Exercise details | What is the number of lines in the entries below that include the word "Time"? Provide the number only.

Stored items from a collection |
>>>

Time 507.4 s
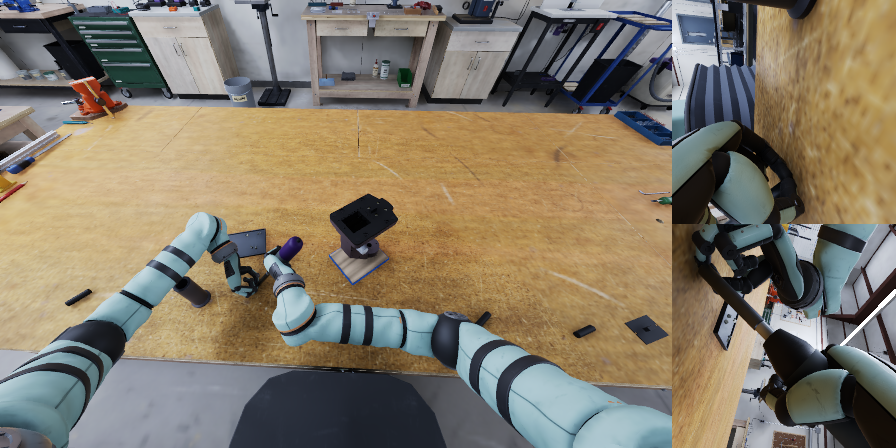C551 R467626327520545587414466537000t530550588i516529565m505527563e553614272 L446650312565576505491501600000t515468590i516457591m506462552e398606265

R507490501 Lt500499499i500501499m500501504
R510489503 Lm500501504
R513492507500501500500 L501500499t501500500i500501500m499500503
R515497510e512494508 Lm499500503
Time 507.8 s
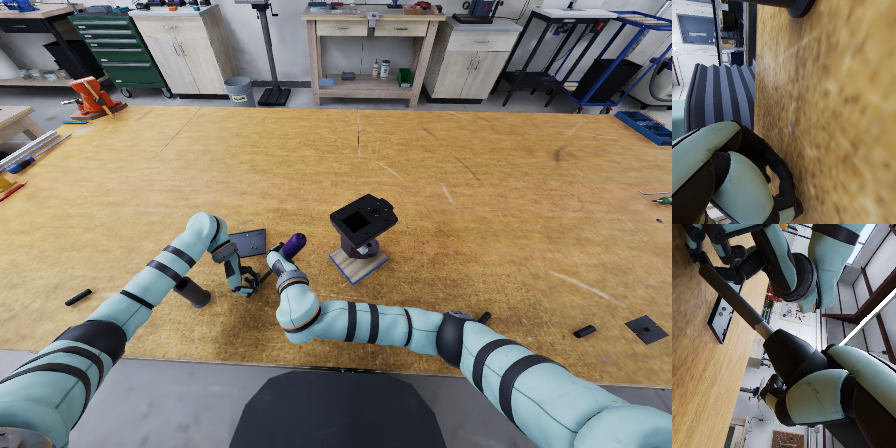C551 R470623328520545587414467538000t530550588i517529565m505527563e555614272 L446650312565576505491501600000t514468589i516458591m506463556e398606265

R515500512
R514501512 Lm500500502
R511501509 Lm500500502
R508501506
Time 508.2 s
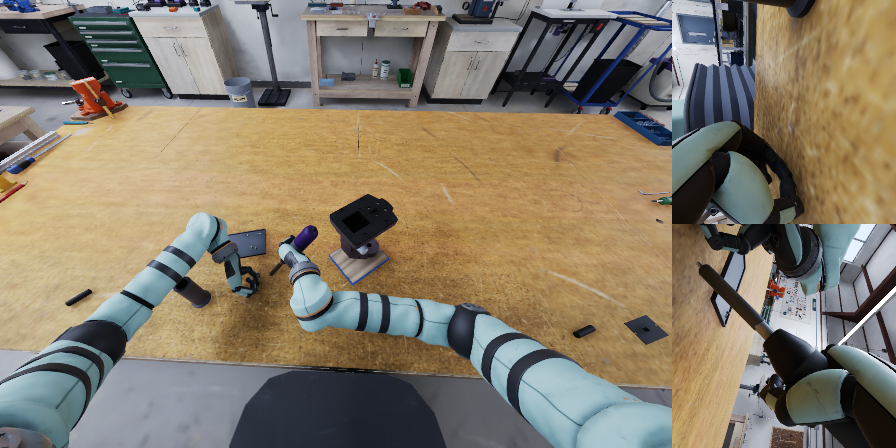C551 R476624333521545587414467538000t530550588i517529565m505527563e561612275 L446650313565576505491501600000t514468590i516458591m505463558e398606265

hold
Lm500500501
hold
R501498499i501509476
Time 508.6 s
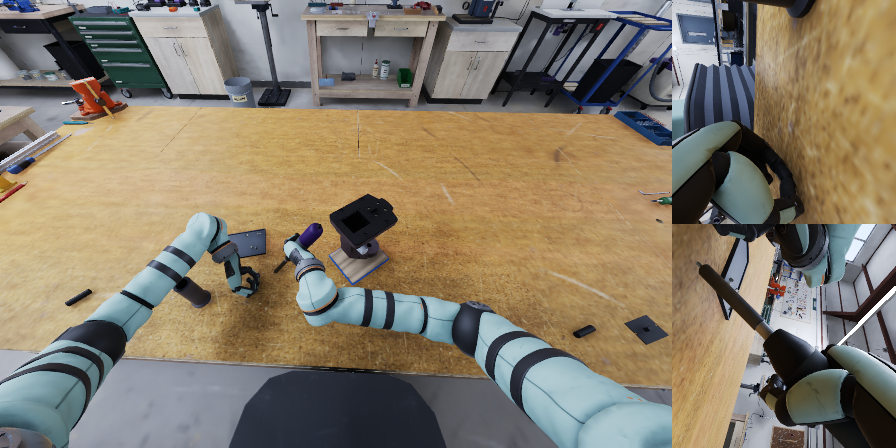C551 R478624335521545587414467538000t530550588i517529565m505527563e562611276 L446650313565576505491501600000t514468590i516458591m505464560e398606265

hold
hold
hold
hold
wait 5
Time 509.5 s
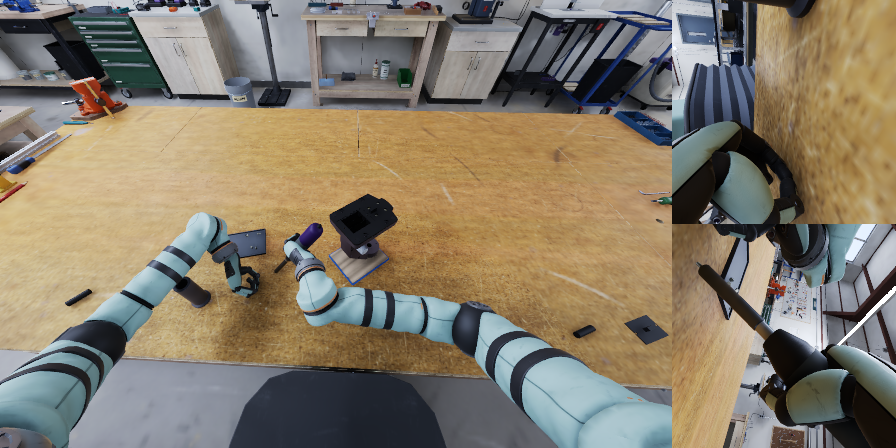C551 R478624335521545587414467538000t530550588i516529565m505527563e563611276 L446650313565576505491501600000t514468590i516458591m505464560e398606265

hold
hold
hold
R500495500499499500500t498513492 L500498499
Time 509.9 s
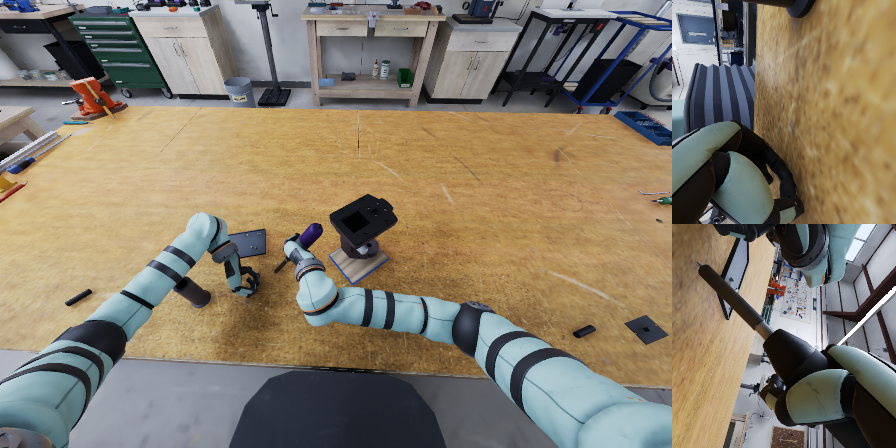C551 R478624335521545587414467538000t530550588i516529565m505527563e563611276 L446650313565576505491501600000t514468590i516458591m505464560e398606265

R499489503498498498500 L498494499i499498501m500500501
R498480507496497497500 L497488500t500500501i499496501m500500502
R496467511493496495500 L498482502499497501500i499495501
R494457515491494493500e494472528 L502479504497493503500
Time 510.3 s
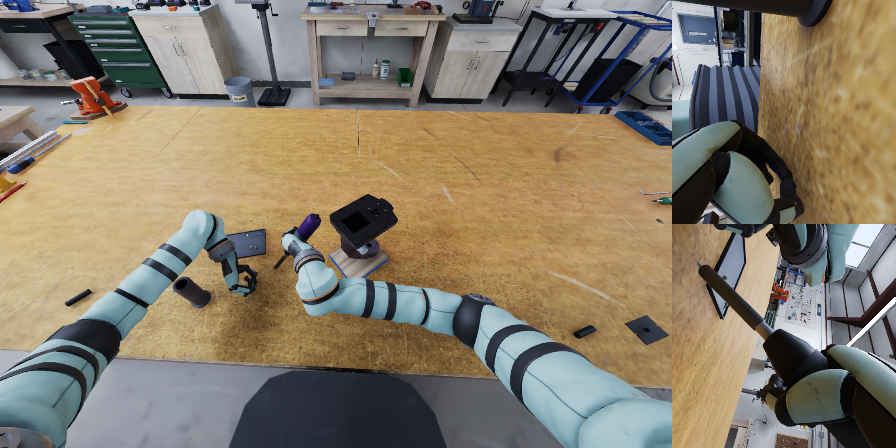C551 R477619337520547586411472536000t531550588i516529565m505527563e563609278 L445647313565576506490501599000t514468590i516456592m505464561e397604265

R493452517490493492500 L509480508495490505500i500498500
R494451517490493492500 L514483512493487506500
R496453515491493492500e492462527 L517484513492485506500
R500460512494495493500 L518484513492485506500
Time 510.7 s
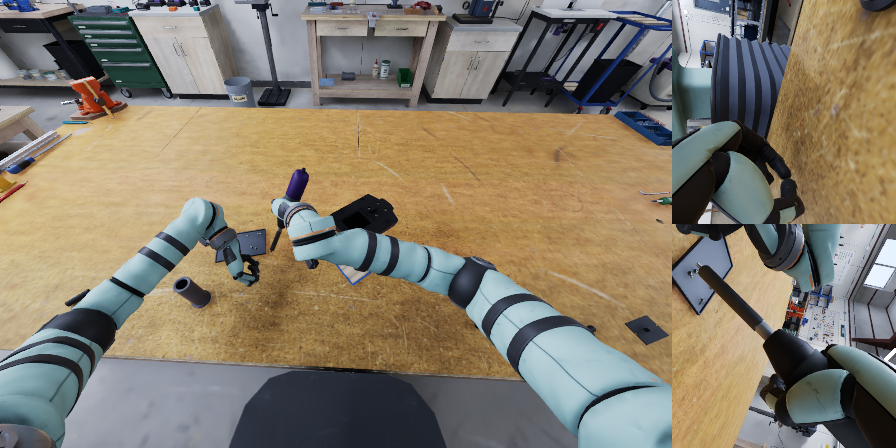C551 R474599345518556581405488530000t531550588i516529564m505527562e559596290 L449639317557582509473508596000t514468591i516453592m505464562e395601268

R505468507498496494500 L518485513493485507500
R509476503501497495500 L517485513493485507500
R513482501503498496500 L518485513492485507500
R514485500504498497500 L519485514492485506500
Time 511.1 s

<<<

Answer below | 9